Attorneys of MGM Resorts recently made moves to dismiss two lawsuits. Their argument is that shareholders are attempting to blame the company for an economic breakdown which was obviously beyond their control. The credit crunch was a global catastrophe and was felt particularly badly in regions like Las Vegas which saw a massive decline in profits, not only for the gaming industry but also in other areas like real estate. MGM feels that it’s easy for shareholders to now take information provided by MGM before the crisis and claim that they were lying.

Another issue that was brought up by the MGM attorneys is that no specific comments have been quoted. Complaints have been made that particular projections were false and dates surrounding when the CityCenter would be finished were lies.
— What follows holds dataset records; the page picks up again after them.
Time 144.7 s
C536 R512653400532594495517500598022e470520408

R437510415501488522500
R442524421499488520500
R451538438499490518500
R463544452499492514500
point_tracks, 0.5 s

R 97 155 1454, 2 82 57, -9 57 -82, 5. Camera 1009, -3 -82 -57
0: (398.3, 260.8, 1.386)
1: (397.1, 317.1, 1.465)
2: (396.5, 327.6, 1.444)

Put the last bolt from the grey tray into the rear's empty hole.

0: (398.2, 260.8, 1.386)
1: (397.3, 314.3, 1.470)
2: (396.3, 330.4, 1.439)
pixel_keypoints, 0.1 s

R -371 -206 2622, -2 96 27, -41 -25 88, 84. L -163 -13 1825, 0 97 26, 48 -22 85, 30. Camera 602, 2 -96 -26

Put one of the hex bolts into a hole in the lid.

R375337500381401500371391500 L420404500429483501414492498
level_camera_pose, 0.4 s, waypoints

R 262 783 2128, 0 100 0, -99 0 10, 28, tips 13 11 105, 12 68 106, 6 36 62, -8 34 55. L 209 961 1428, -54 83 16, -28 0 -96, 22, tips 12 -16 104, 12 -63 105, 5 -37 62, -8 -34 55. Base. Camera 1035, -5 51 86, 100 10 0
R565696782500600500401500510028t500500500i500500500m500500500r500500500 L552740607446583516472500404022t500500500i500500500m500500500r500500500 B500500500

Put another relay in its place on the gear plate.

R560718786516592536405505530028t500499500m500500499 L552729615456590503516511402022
But, they argue, this is what MGM believed was the case before the credit crisis occurred.

As evidence of the effects of the economic crisis throughout the gambling world, MGM are using a chart which shows that this decline was mirrored by three other casino companies at the same time: when MGM Resorts share price fell by 97 percent, Las Vegas Sands’ fell by about 92 percent, Boyd Gaming Corp.’s by 92 percent, and Wynn Resorts Ltd. by approximately 83 percent.

Previous Dismissals

Last year MGM failed to dismiss two law suits filed against Las Vegas Sands. The stock fell in 2007 from $144 to as little as $2 by 2009. Since then, the stocks have increased, partly due to the casino’s dealings with Asia. The decline wasn’t simply because the economy had declined so dramatically but that the company wasn’t doing well due to personal reasons and actually faced liquidity due to how much had already been spent in Singapore and Macau.